Colander is an incident response and knowledge management platform, delivered as a cloud-agnostic software stack, that organizations can deploy. It takes events, artifacts, observables extracted from artifacts or from 3rd-party providers, and turns them into browsable knowledge. Organized in cases, knowledge is then processed to automatically generate reports, detection rules and intelligence feeds.

License: GPLv3

Website | Documentation | Support

Features

  • Organize knowledge in different cases
  • Invite team member to collaborate to your cases
  • Represent the real world with generic entities such as artifact, actor, observable, event and more
  • Graph knowledge using the dynamic graph editor
  • Write documentation at anytime
  • Import intelligence from 3rd-party service such as VirusTotal or OTX Alien Vault
  • Collect and sign artifacts directly from your PiRogue
  • Analyze decrypted network traffic and payloads
  • Decode network payload with CyberChef
  • Apply Yara rules directly on the network traffic
  • Ensure artifact integrity and authenticity
  • Create feeds to export your findings in different formats

Architecture

Colander relies on different services:

  • colander-postgres: Postgres database
  • colander-front: Gunicorn serving the pages of Colander
  • colander-worker: Django Q2 cluster of workers
  • traefik: Traefik reverse proxy ensuring TLS termination and routing
  • cyberchef: CyberChef instance
  • playwright: service using Playwright to take URL screenshot and capture the HAR
  • elasticsearch: single node ElasticSearch server storing network traffic analysis
  • minio: Minio S3-compatible object storage to store artifacts
  • redis: Redis server ensuring the communication between the front and the workers for both Colander and Threatr
  • watchtower: Watchtower service keeping the stack up to date

Colander comes with Threatr which relies on:

  • threatr-postgres: Postgres database
  • threatr-front: Gunicorn serving the pages of Threatr
  • threatr-worker: Django Q2 cluster of workers

Production environment

Colander official Docker image is available on GitHub. The stack we provide comes with the service Watchtower that will automatically update the version of Colander you deployed.

Requirements

We suggest to use a dedicated server with at least:

  • 4 cores
  • 4GB of RAM
  • 500GB of storage space

We recommend to install Debian as is the operating system we know, and we will be able to guide you through all different steps for installation, maintenance and debugging.
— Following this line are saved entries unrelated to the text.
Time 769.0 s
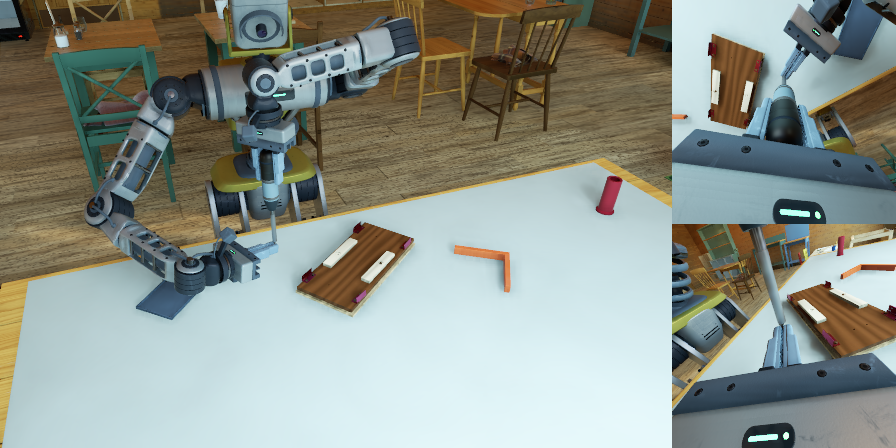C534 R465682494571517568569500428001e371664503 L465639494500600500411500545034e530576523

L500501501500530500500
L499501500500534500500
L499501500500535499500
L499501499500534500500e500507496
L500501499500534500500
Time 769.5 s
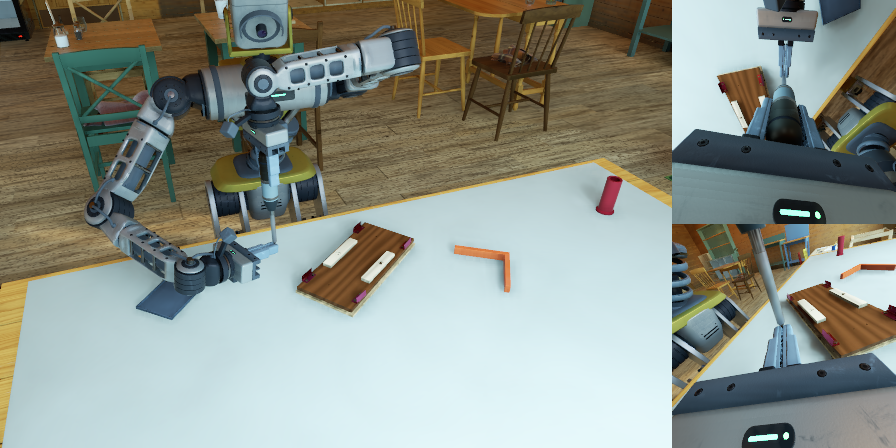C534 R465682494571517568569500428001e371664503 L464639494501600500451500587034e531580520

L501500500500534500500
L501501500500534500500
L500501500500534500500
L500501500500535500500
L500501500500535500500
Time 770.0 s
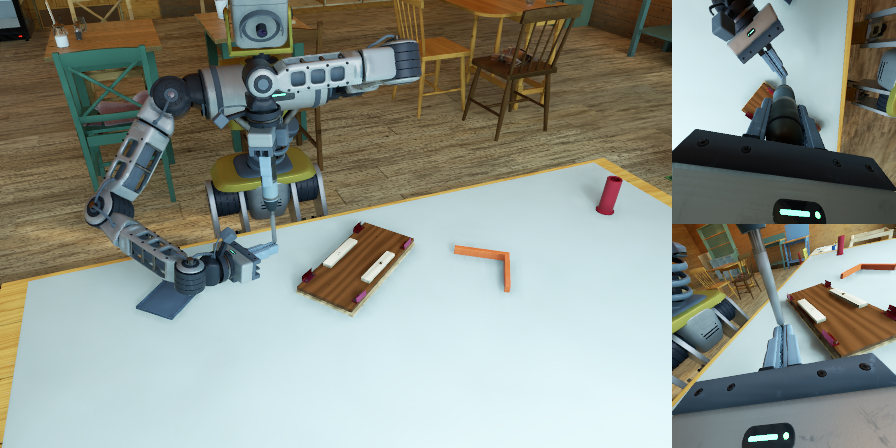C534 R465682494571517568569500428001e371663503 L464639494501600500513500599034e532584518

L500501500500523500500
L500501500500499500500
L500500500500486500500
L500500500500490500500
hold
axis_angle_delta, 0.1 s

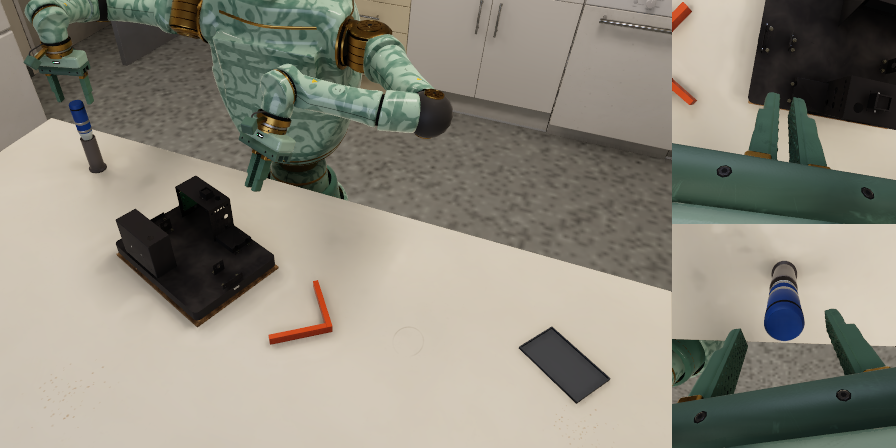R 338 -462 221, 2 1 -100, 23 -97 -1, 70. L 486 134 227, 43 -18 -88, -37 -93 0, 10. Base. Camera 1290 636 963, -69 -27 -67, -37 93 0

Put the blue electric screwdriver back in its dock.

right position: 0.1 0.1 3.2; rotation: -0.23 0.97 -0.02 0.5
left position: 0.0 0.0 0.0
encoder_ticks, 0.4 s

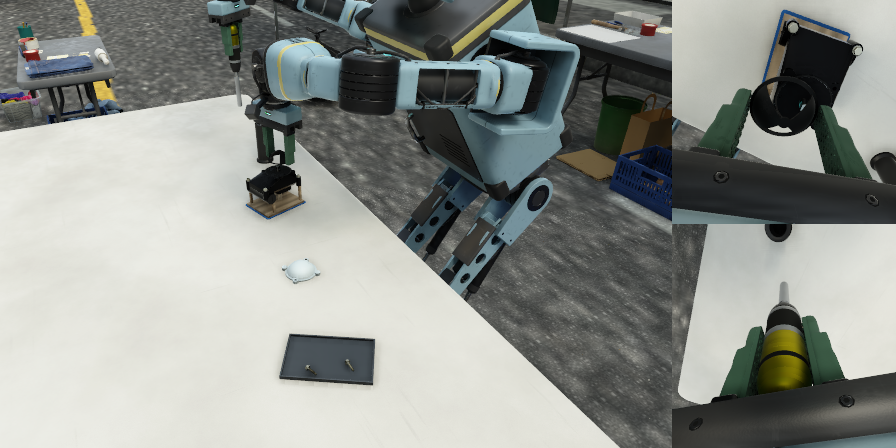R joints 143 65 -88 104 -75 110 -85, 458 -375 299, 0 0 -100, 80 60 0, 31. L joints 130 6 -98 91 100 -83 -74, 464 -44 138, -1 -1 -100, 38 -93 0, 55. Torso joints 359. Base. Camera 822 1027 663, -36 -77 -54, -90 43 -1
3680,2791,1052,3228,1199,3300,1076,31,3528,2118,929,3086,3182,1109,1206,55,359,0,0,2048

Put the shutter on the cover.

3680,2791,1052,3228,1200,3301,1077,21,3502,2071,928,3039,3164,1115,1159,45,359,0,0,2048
Your server must have a public IP address as well as a domain name.

Deployment procedure

Check the deployment procedure on our website.

Development environment

Setup

The development environment relies on Docker Compose (or Podman). The file local.yml provides the entire stack you need.

git clone https://github.com/PiRogueToolSuite/colander.git
cd colander
docker compose -f local.yml build 
docker compose -f local.yml up -d
docker compose -f local.yml run --rm django python manage.py insert_default_data
docker compose -f local.yml run --rm django python manage.py createsuperuser 
docker compose -f local.yml logs -f -n 44 django

Then, you should be able to browse and log-in Colander at http://localhost:8000.
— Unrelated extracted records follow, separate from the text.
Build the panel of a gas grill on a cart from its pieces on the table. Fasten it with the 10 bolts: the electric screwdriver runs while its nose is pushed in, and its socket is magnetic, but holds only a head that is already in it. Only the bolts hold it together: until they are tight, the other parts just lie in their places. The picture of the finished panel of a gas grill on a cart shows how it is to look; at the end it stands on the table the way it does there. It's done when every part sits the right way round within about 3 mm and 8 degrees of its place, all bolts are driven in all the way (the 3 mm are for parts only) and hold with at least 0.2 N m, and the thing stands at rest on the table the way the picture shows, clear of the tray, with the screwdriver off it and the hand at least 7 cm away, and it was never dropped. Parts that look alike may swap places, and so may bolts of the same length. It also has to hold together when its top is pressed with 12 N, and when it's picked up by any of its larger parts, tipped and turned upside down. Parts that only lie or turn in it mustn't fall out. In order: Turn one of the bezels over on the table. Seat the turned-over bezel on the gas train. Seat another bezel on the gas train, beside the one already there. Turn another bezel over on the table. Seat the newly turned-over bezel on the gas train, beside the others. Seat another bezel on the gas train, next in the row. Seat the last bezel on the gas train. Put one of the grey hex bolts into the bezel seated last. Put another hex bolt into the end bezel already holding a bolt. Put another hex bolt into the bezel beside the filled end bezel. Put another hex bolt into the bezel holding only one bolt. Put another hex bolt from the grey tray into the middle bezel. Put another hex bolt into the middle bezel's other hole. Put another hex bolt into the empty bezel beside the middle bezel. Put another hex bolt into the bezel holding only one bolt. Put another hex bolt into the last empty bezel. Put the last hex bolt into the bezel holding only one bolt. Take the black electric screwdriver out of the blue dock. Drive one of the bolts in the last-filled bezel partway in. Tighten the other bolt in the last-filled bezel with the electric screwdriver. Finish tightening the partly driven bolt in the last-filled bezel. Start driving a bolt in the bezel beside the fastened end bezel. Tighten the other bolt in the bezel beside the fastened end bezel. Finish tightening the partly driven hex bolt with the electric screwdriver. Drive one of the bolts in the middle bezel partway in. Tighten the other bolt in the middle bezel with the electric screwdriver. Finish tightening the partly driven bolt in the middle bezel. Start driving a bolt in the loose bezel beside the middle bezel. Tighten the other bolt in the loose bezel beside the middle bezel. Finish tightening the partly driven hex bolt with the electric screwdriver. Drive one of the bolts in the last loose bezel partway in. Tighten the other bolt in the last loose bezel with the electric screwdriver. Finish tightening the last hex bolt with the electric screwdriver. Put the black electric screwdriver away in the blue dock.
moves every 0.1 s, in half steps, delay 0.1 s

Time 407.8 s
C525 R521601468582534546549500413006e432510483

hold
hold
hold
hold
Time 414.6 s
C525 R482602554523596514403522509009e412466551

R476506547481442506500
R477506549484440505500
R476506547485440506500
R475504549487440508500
To stop your Colander stack:

docker compose -f local.yml stop

Basic Commands

Setting up users

  • To create a normal user account, just go to Sign Up and fill out the form. Once you submit it, you'll see a "Verify Your E-mail Address" page. Go to your console to see a simulated email verification message. Copy the link into your browser. Now the user's email should be verified and ready to go.
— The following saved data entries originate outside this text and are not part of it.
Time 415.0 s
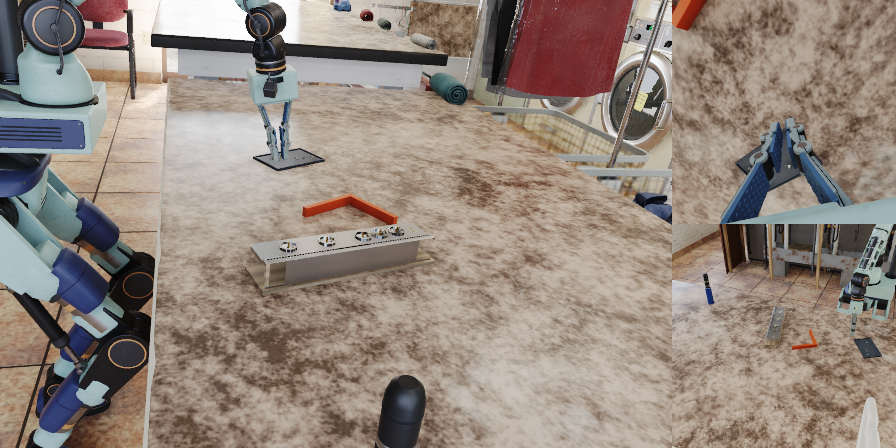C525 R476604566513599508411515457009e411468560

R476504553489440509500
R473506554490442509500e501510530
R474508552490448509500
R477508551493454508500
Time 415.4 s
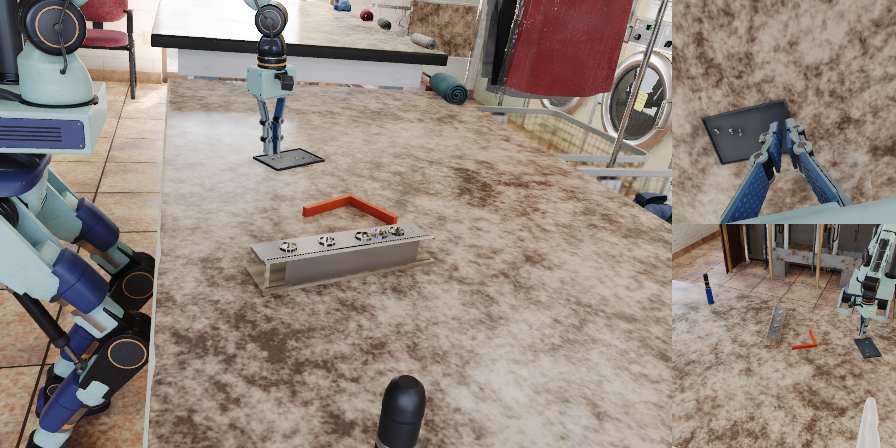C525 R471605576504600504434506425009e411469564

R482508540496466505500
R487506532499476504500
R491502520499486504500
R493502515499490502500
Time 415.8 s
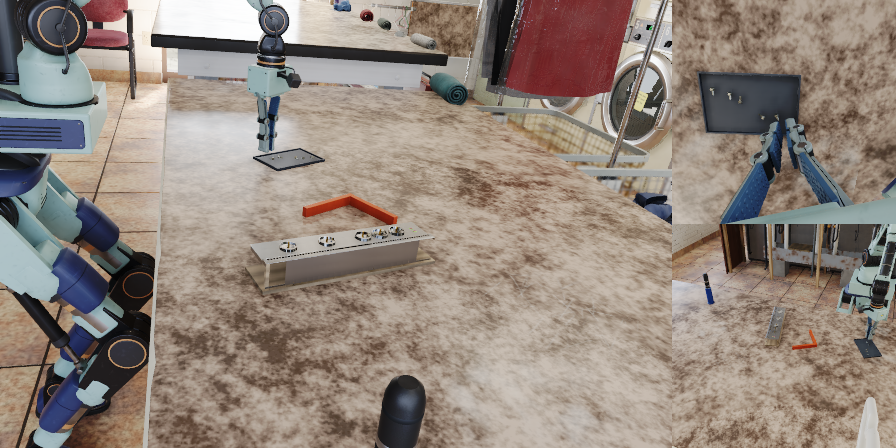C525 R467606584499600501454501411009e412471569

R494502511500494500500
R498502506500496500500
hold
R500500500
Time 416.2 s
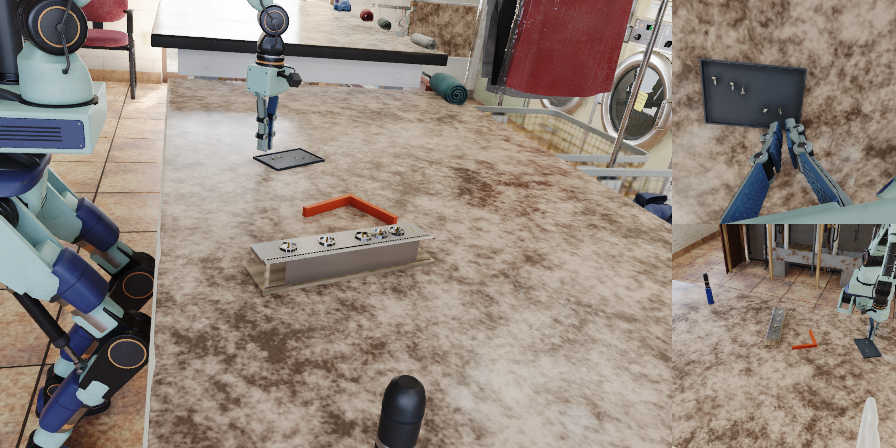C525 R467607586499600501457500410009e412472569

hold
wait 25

  • To create a superuser account, use this command:

python manage.py createsuperuser

For convenience, you can keep your normal user logged in on Chrome and your superuser logged in on Firefox (or similar), so that you can see how the site behaves for both kinds of users.

By default, registration is disabled on Colander. To create new regular users, you have to do it using the administration panel at http://localhost:8000/admin/

Building Docker images

The frontend service named django will automatically reload when files are modified. But, the worker service will not. So, if you modify or add an asynchronous task that will be executed by a worker, you have to restart the corresponding service.

docker compose -f local.yml restart worker

If you modify the dependencies in the folder requirements, you have to rebuild the django image.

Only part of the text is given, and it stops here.